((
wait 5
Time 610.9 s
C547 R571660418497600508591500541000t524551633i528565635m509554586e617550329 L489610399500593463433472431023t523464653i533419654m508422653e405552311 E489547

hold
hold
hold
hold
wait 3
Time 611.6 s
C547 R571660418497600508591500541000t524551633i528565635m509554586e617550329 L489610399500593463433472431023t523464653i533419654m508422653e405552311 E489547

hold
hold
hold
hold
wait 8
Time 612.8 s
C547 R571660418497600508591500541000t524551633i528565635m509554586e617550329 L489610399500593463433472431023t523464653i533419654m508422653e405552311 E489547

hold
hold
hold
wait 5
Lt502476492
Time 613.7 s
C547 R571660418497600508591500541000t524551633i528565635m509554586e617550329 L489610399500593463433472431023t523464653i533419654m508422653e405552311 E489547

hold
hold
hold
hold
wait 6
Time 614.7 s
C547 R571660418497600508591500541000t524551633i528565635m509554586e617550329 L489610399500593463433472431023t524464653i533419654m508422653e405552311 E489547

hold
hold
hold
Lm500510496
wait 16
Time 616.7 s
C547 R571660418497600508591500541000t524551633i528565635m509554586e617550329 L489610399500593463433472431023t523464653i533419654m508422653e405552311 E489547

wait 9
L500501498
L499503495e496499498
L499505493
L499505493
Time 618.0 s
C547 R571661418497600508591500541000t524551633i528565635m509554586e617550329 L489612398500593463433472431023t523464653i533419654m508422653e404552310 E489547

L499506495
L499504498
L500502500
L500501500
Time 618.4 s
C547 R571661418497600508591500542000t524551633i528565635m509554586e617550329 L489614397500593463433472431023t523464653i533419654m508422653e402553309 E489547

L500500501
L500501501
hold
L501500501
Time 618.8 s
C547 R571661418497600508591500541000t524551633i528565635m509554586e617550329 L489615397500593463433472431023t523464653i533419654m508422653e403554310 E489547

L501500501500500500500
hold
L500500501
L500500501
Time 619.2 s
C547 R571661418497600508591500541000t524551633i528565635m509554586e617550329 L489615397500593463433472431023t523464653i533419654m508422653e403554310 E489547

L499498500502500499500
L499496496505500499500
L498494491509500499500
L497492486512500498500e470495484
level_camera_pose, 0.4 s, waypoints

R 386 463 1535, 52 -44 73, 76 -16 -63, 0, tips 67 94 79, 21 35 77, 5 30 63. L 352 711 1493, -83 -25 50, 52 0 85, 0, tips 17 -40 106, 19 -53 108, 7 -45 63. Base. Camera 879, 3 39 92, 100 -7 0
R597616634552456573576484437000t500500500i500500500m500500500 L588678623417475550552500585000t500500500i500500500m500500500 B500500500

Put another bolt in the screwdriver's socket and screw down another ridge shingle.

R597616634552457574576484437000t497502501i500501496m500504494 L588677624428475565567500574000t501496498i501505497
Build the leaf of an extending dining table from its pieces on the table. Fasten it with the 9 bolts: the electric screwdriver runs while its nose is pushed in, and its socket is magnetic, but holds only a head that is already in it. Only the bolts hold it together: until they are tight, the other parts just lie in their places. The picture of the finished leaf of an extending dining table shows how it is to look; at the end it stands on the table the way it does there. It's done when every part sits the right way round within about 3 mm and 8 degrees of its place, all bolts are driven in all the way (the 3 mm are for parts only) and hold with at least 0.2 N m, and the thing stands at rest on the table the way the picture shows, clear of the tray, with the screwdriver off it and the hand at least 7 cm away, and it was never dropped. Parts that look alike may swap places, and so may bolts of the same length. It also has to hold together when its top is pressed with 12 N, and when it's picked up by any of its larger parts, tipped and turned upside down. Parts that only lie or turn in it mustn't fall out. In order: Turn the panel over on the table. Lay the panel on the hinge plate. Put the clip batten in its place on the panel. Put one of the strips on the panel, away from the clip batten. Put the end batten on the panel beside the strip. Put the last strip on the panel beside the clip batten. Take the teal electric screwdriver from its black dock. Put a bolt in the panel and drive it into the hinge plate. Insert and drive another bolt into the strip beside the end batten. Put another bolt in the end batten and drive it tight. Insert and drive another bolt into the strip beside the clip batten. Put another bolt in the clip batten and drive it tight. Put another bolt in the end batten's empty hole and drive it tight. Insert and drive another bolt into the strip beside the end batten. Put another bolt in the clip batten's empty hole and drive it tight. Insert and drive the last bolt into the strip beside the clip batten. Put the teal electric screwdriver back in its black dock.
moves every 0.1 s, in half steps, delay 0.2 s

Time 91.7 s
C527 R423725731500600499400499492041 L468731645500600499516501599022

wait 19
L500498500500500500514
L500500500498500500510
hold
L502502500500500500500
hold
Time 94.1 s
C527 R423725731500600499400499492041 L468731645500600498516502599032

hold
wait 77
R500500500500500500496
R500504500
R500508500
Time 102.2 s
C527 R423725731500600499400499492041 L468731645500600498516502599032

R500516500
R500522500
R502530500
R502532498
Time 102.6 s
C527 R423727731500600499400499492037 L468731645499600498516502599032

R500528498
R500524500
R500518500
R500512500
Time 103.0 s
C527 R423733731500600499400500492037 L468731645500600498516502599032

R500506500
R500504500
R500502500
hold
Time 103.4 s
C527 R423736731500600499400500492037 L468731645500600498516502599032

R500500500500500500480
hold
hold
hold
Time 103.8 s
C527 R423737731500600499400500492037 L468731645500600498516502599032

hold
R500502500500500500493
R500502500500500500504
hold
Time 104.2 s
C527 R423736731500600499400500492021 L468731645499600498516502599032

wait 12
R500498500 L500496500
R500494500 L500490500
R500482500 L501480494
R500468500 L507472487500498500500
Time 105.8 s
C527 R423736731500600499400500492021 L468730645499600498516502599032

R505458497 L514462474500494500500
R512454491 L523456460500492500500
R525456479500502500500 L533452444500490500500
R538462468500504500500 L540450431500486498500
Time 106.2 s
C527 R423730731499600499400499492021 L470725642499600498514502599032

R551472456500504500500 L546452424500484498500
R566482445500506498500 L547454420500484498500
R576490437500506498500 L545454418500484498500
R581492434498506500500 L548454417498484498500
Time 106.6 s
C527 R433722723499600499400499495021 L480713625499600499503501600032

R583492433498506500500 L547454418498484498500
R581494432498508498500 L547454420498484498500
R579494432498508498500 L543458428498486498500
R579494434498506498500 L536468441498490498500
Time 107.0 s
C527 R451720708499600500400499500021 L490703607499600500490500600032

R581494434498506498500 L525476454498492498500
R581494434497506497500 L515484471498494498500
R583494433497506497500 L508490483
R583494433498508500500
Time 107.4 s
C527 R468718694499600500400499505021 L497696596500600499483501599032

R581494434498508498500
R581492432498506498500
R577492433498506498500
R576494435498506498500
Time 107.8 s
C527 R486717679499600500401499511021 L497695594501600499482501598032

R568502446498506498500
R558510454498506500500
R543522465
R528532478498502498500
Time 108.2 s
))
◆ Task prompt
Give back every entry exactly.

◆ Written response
wait 5
Time 610.9 s
C547 R571660418497600508591500541000t524551633i528565635m509554586e617550329 L489610399500593463433472431023t523464653i533419654m508422653e405552311 E489547

hold
hold
hold
hold
wait 3
Time 611.6 s
C547 R571660418497600508591500541000t524551633i528565635m509554586e617550329 L489610399500593463433472431023t523464653i533419654m508422653e405552311 E489547

hold
hold
hold
hold
wait 8
Time 612.8 s
C547 R571660418497600508591500541000t524551633i528565635m509554586e617550329 L489610399500593463433472431023t523464653i533419654m508422653e405552311 E489547

hold
hold
hold
wait 5
Lt502476492
Time 613.7 s
C547 R571660418497600508591500541000t524551633i528565635m509554586e617550329 L489610399500593463433472431023t523464653i533419654m508422653e405552311 E489547

hold
hold
hold
hold
wait 6
Time 614.7 s
C547 R571660418497600508591500541000t524551633i528565635m509554586e617550329 L489610399500593463433472431023t524464653i533419654m508422653e405552311 E489547

hold
hold
hold
Lm500510496
wait 16
Time 616.7 s
C547 R571660418497600508591500541000t524551633i528565635m509554586e617550329 L489610399500593463433472431023t523464653i533419654m508422653e405552311 E489547

wait 9
L500501498
L499503495e496499498
L499505493
L499505493
Time 618.0 s
C547 R571661418497600508591500541000t524551633i528565635m509554586e617550329 L489612398500593463433472431023t523464653i533419654m508422653e404552310 E489547

L499506495
L499504498
L500502500
L500501500
Time 618.4 s
C547 R571661418497600508591500542000t524551633i528565635m509554586e617550329 L489614397500593463433472431023t523464653i533419654m508422653e402553309 E489547

L500500501
L500501501
hold
L501500501
Time 618.8 s
C547 R571661418497600508591500541000t524551633i528565635m509554586e617550329 L489615397500593463433472431023t523464653i533419654m508422653e403554310 E489547

L501500501500500500500
hold
L500500501
L500500501
Time 619.2 s
C547 R571661418497600508591500541000t524551633i528565635m509554586e617550329 L489615397500593463433472431023t523464653i533419654m508422653e403554310 E489547

L499498500502500499500
L499496496505500499500
L498494491509500499500
L497492486512500498500e470495484
level_camera_pose, 0.4 s, waypoints

R 386 463 1535, 52 -44 73, 76 -16 -63, 0, tips 67 94 79, 21 35 77, 5 30 63. L 352 711 1493, -83 -25 50, 52 0 85, 0, tips 17 -40 106, 19 -53 108, 7 -45 63. Base. Camera 879, 3 39 92, 100 -7 0
R597616634552456573576484437000t500500500i500500500m500500500 L588678623417475550552500585000t500500500i500500500m500500500 B500500500

Put another bolt in the screwdriver's socket and screw down another ridge shingle.

R597616634552457574576484437000t497502501i500501496m500504494 L588677624428475565567500574000t501496498i501505497
Build the leaf of an extending dining table from its pieces on the table. Fasten it with the 9 bolts: the electric screwdriver runs while its nose is pushed in, and its socket is magnetic, but holds only a head that is already in it. Only the bolts hold it together: until they are tight, the other parts just lie in their places. The picture of the finished leaf of an extending dining table shows how it is to look; at the end it stands on the table the way it does there. It's done when every part sits the right way round within about 3 mm and 8 degrees of its place, all bolts are driven in all the way (the 3 mm are for parts only) and hold with at least 0.2 N m, and the thing stands at rest on the table the way the picture shows, clear of the tray, with the screwdriver off it and the hand at least 7 cm away, and it was never dropped. Parts that look alike may swap places, and so may bolts of the same length. It also has to hold together when its top is pressed with 12 N, and when it's picked up by any of its larger parts, tipped and turned upside down. Parts that only lie or turn in it mustn't fall out. In order: Turn the panel over on the table. Lay the panel on the hinge plate. Put the clip batten in its place on the panel. Put one of the strips on the panel, away from the clip batten. Put the end batten on the panel beside the strip. Put the last strip on the panel beside the clip batten. Take the teal electric screwdriver from its black dock. Put a bolt in the panel and drive it into the hinge plate. Insert and drive another bolt into the strip beside the end batten. Put another bolt in the end batten and drive it tight. Insert and drive another bolt into the strip beside the clip batten. Put another bolt in the clip batten and drive it tight. Put another bolt in the end batten's empty hole and drive it tight. Insert and drive another bolt into the strip beside the end batten. Put another bolt in the clip batten's empty hole and drive it tight. Insert and drive the last bolt into the strip beside the clip batten. Put the teal electric screwdriver back in its black dock.
moves every 0.1 s, in half steps, delay 0.2 s

Time 91.7 s
C527 R423725731500600499400499492041 L468731645500600499516501599022

wait 19
L500498500500500500514
L500500500498500500510
hold
L502502500500500500500
hold
Time 94.1 s
C527 R423725731500600499400499492041 L468731645500600498516502599032

hold
wait 77
R500500500500500500496
R500504500
R500508500
Time 102.2 s
C527 R423725731500600499400499492041 L468731645500600498516502599032

R500516500
R500522500
R502530500
R502532498
Time 102.6 s
C527 R423727731500600499400499492037 L468731645499600498516502599032

R500528498
R500524500
R500518500
R500512500
Time 103.0 s
C527 R423733731500600499400500492037 L468731645500600498516502599032

R500506500
R500504500
R500502500
hold
Time 103.4 s
C527 R423736731500600499400500492037 L468731645500600498516502599032

R500500500500500500480
hold
hold
hold
Time 103.8 s
C527 R423737731500600499400500492037 L468731645500600498516502599032

hold
R500502500500500500493
R500502500500500500504
hold
Time 104.2 s
C527 R423736731500600499400500492021 L468731645499600498516502599032

wait 12
R500498500 L500496500
R500494500 L500490500
R500482500 L501480494
R500468500 L507472487500498500500
Time 105.8 s
C527 R423736731500600499400500492021 L468730645499600498516502599032

R505458497 L514462474500494500500
R512454491 L523456460500492500500
R525456479500502500500 L533452444500490500500
R538462468500504500500 L540450431500486498500
Time 106.2 s
C527 R423730731499600499400499492021 L470725642499600498514502599032

R551472456500504500500 L546452424500484498500
R566482445500506498500 L547454420500484498500
R576490437500506498500 L545454418500484498500
R581492434498506500500 L548454417498484498500
Time 106.6 s
C527 R433722723499600499400499495021 L480713625499600499503501600032

R583492433498506500500 L547454418498484498500
R581494432498508498500 L547454420498484498500
R579494432498508498500 L543458428498486498500
R579494434498506498500 L536468441498490498500
Time 107.0 s
C527 R451720708499600500400499500021 L490703607499600500490500600032

R581494434498506498500 L525476454498492498500
R581494434497506497500 L515484471498494498500
R583494433497506497500 L508490483
R583494433498508500500
Time 107.4 s
C527 R468718694499600500400499505021 L497696596500600499483501599032

R581494434498508498500
R581492432498506498500
R577492433498506498500
R576494435498506498500
Time 107.8 s
C527 R486717679499600500401499511021 L497695594501600499482501598032

R568502446498506498500
R558510454498506500500
R543522465
R528532478498502498500
Time 108.2 s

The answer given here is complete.